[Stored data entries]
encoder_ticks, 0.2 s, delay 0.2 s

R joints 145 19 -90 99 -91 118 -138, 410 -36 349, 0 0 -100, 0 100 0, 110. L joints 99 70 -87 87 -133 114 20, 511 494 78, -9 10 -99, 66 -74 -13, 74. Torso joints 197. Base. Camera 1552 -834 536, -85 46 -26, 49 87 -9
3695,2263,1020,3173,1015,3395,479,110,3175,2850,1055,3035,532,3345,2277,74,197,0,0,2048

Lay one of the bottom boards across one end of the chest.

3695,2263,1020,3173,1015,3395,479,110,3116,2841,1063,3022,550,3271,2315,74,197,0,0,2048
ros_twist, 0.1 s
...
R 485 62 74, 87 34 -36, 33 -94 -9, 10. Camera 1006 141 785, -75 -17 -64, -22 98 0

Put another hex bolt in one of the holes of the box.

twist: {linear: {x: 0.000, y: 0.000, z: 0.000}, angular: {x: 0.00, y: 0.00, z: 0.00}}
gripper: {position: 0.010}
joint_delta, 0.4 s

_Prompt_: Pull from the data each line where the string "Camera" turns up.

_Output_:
R joints 145 19 -90 99 -91 118 -138, 410 -36 349, 0 0 -100, 0 100 0, 110. L joints 99 70 -87 87 -133 114 20, 511 494 78, -9 10 -99, 66 -74 -13, 74. Torso joints 197. Base. Camera 1552 -834 536, -85 46 -26, 49 87 -9
R 485 62 74, 87 34 -36, 33 -94 -9, 10. Camera 1006 141 785, -75 -17 -64, -22 98 0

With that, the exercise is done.